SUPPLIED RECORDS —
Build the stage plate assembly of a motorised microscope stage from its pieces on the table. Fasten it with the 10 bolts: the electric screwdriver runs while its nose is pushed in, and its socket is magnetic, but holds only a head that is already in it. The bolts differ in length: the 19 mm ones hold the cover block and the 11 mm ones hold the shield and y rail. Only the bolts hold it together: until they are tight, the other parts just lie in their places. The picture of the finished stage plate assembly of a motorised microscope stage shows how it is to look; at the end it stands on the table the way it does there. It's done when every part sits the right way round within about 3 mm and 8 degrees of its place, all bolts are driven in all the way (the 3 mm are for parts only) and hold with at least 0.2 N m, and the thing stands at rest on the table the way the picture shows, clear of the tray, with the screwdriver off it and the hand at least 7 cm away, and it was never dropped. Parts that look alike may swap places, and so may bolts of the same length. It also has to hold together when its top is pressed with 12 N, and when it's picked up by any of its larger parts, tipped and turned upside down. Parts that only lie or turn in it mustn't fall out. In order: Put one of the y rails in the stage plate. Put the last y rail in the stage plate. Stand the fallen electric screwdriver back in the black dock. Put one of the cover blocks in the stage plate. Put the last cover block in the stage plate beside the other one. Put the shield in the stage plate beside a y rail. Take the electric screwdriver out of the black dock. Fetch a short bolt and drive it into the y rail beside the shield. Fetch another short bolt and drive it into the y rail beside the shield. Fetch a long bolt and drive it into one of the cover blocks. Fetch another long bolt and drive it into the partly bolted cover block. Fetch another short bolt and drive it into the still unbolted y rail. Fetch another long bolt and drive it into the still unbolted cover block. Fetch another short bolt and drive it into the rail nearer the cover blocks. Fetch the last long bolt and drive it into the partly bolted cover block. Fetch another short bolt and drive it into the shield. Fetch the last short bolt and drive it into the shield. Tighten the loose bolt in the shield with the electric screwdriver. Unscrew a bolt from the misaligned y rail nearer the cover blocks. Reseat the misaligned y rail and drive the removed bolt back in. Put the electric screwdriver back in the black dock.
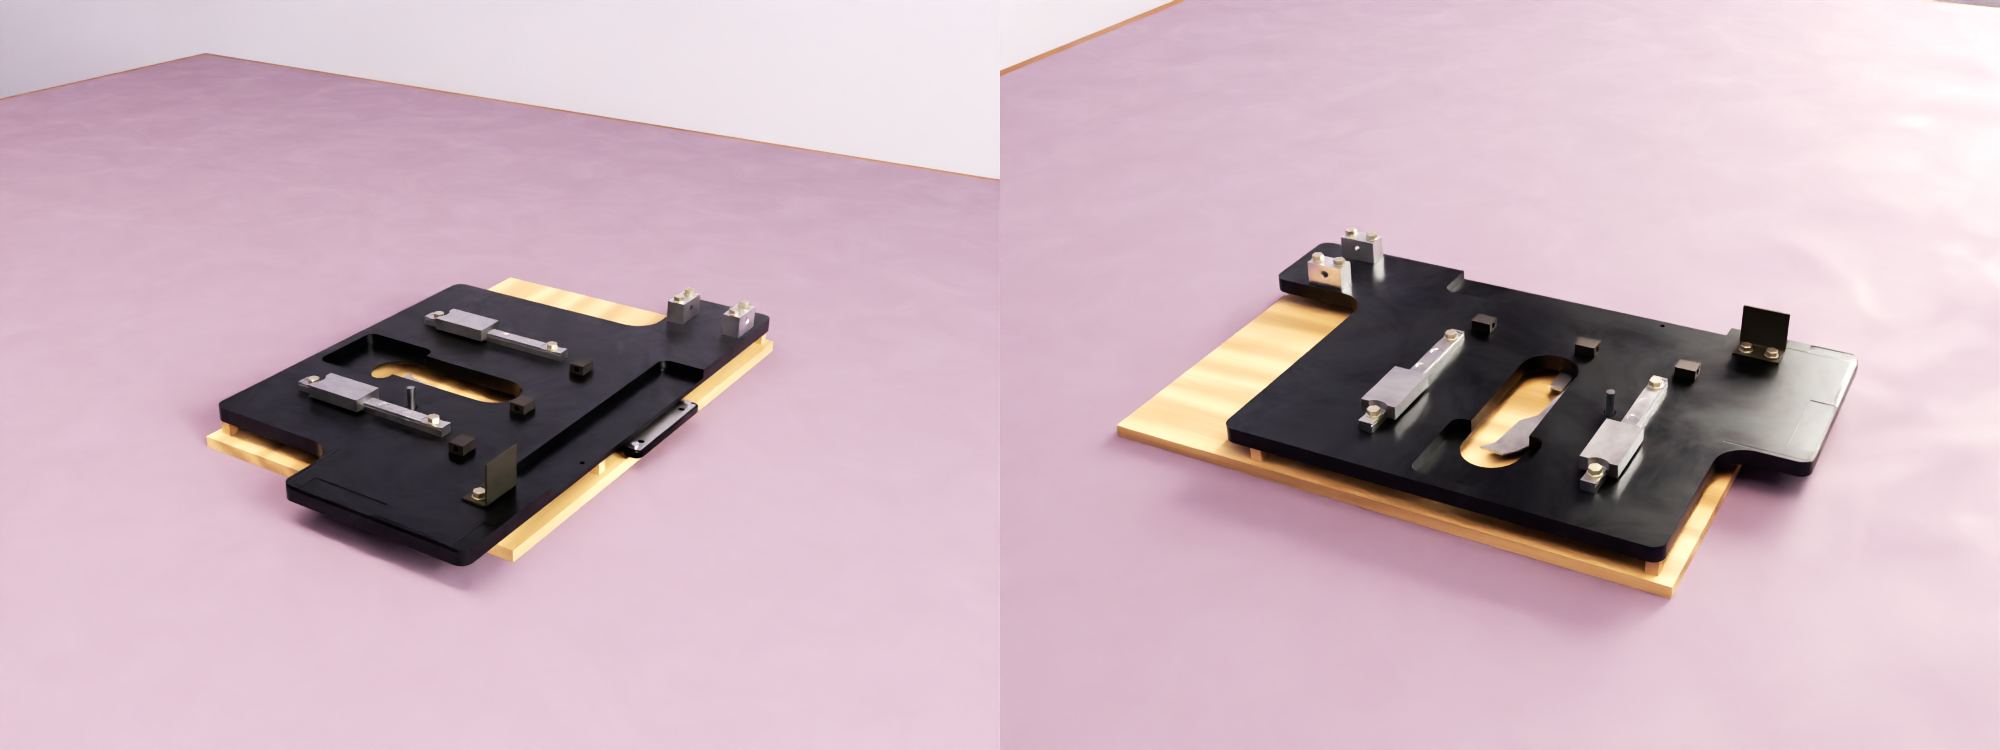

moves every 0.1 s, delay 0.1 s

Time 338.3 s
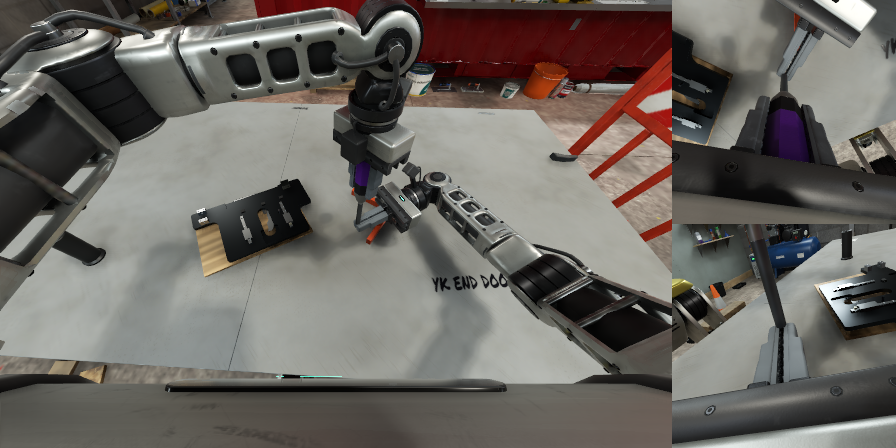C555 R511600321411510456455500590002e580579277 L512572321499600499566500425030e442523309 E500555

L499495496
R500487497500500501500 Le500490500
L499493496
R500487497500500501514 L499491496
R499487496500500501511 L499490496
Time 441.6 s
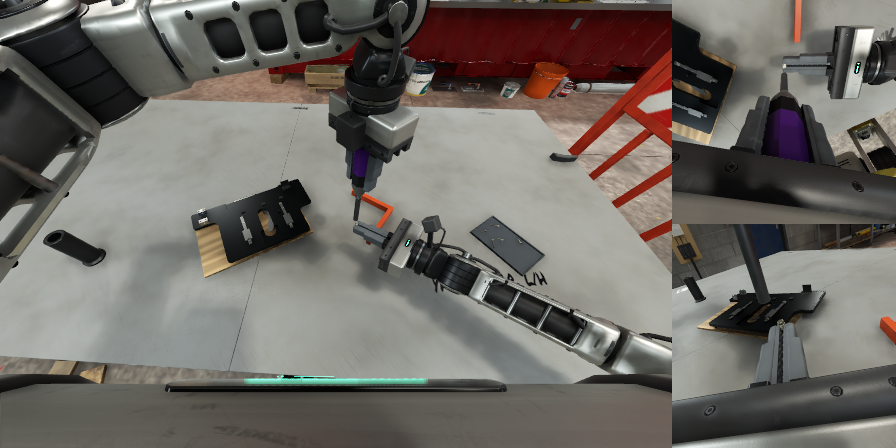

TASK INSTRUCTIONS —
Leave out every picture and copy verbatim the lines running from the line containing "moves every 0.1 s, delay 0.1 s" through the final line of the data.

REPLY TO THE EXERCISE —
moves every 0.1 s, delay 0.1 s

Time 338.3 s
C555 R511600321411510456455500590002e580579277 L512572321499600499566500425030e442523309 E500555

L499495496
R500487497500500501500 Le500490500
L499493496
R500487497500500501514 L499491496
R499487496500500501511 L499490496
Time 441.6 s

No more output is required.